Arduino LCD&KeyPad Shield

Introduction

The LCD Keypad shield is developed for Arduino compatible boards, to provide a user-friendly interface that allows users to go through the menu, make selections etc. It consists of a 1602 white character blue backlight LCD. The keypad consists of 5 keys — select, up, right, down and left. To save the digital IO pins, the keypad interface uses only one ADC channel. The key value is read through a 5 stage voltage divider.

Diagram

LCD\&Keypad Shield Diagram Pin Out Diagram

Pin Allocation

Pin Function
Analog 0 Button (select, up, right, down and left)
Digital 4 DB4
Digital 5 DB5
Digital 6 DB6
Digital 7 DB7
Digital 8 RS (Data or Signal Display Selection)
Digital 9 Enable
Digital 10 Backlit Control

Sample Code

//example use of LCD4Bit_mod library
#include <LCD4Bit_mod.h>
//create object to control an LCD.
//number of lines in display=1
LCD4Bit_mod lcd = LCD4Bit_mod(2);
//Key message
char msgs[5][15] = {"Right Key OK ",
                    "Up Key OK    ",
                    "Down Key OK  ",
                    "Left Key OK  ",
                    "Select Key OK" };
int  adc_key_val[5] ={30, 150, 360, 535, 760 };
int NUM_KEYS = 5;
int adc_key_in;
int key=-1;
int oldkey=-1;
void setup() {
  pinMode(13, OUTPUT);  //we'll use the debug LED to output a heartbeat

  lcd.init();
  //optionally, now set up our application-specific display settings, overriding whatever the lcd did in lcd.init()
  //lcd.commandWrite(0x0F);//cursor on, display on, blink on.  (nasty!)
   lcd.clear();
  lcd.printIn("KEYPAD testing... pressing");
}
void loop()
{
adc_key_in = analogRead(0);    // read the value from the sensor
digitalWrite(13, HIGH);
key = get_key(adc_key_in);    // convert into key press
    if (key != oldkey)  // if keypress is detected
    {
    delay(50);      // wait for debounce time
    adc_key_in = analogRead(0);    // read the value from the sensor
    key = get_key(adc_key_in);    // convert into key press
    if (key != oldkey)
    {
      oldkey = key;
      if (key >=0){
      lcd.cursorTo(2, 0);  //line=2, x=0
    lcd.printIn(msgs[key]);
      }
    }
  }
  digitalWrite(13, LOW);
}
// Convert ADC value to key number
int get_key(unsigned int input)
{   int k;
    for (k = 0; k < NUM_KEYS; k++)
    {
        if (input < adc_key_val[k])
        {  return k;  }
    }
    if (k >= NUM_KEYS)
        k = -1;     // No valid key pressed
    return k;
}

Arduino Input Shield

Introduction

The Arduino Input Shield includes a two axis mini joystick (with moment switch) as well as two colored push buttons.

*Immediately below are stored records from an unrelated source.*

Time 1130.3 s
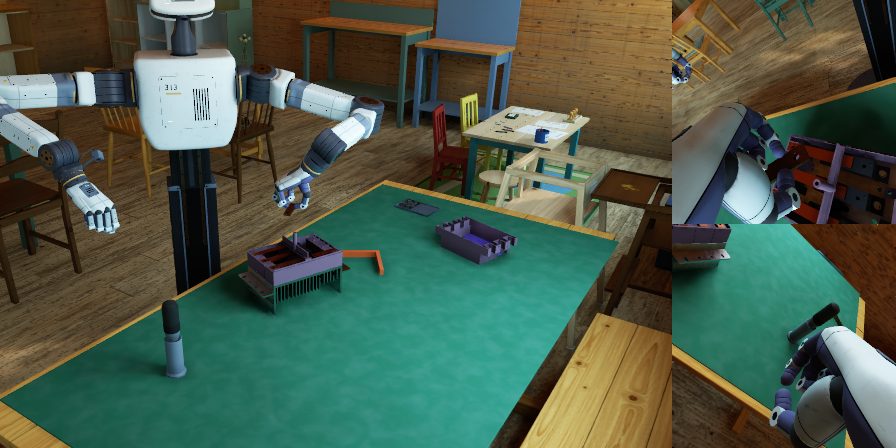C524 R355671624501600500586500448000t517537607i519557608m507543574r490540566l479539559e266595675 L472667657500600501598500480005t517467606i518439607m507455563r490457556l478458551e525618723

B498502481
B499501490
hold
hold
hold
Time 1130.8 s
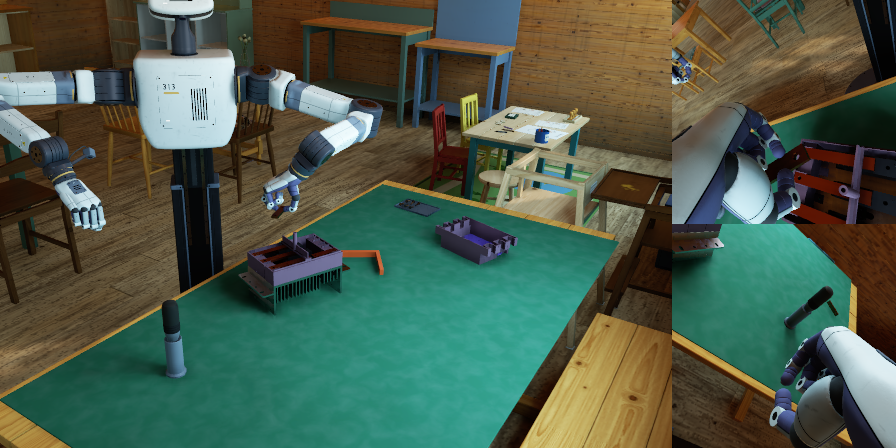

The reserved APC220 module interface is to facilitate the realization of wireless rocker button controller. The shield can be easily stacked on top of your Arduino.

Diagram

Arduino Input Shield

Pin Allocation

Pin Function
Digital 3 Button B
Digital 4 Button C
Digital 5 Button A
Analog 0 Y axis
Analog 1 X axis

PWM Mode

Sample Code

//This input shield use Digital Pin 3,4,5 (3 buttons) and Analog Pin 0,1 (JS)
// // Upload the code to Arduino
// www.dfrobot.com
// Last modified on 24/12/2009

int x=1;
int y=0;
int button_A= 5;
int button_B= 3;
int button_C= 4;

void setup()
{
  int i;
  for(i=3;i<=5;i++)
  pinMode(i, INPUT);
  pinMode(LED,OUTPUT);
}

void loop()
{
  int val;
  while(1)
  {
    val=analogRead(x); //Read Analog input
    if(val>1000||val<20) digitalWrite(LED, HIGH);
    else digitalWrite(LED,LOW);
    val=analogRead(y);
    if(val>1000||val<20) digitalWrite(LED, HIGH);
    else digitalWrite(LED,LOW);

    if(digitalRead(button_A)==0)    //Check Button A
     {
         digitalWrite(LED, HIGH);   // Set LED on
     }
    else digitalWrite(LED,LOW);
    if(digitalRead(button_B)==0)   //Check Button B
     {
         digitalWrite(LED, HIGH);    // Set LED Off
     }
    else digitalWrite(LED,LOW);
    if(digitalRead(button_C)==0)   //Check Button C
     {
         digitalWrite(LED, HIGH);    // Set LED off
     }
    else digitalWrite(LED,LOW);
  }
}

Arduino Nano IO Shield

Introduction

The Nano IO Shield extends the Digital I/O with Power and GND Pins. A communication module socket provides an easy way to integrate APC220 RF module and DF-Bluetooth module which brings a wireless solution. A separate set of I2C pins make the I2C device connection.

Diagram

Arduino Nano IO Shield

Sample Code

Not available

Compatible Table

Diecimila Duemilanove Mega Nano Romeo
IO Shield Yes Yes Yes No No
Motor Shield Yes Yes Yes No No
Ethernet Shield No Yes No No Yes
LCD&Keypad Shield Yes Yes Yes No No
Input Shield Yes Yes Yes No Yes
XBee Shield Yes Yes Yes No Yes
Nano IO Shield No No No Yes No

Stackable Table

Shield Name Stackable
IO Shield Yes
Motor Shield Yes
Ethernet Shield Yes
LCD&Keypad Shield No
Input Shield No
XBee Shield No
Nano IO Shield No

Control Pin Table

Shield Name Control Pin
IO Shield None
Motor Shield 6,7,8(5),9(4)
Ethernet Shield 10,11,12,13
LCD&Keypad Shield Digital Pin: 4,5,6,7,8,9,10 Analog Pin: 0
Input Shield Digital Pin:3,4,5 Analog Pin: 0,1
XBee Shield 0,1
Nano IO Shield None

Where to buy ?

Region Shop
USA/Canada http://www.robotshop.ca
UK http://www.yerobot.com
China http://www.dfrobot.com
Taiwan http://www.aroboto.com/
Thailand http://www.micro4you.com/
Australia http://www.littlebirdelectronics.com/

If you cannot find local shop? Please contact us at service@dfrobot.com.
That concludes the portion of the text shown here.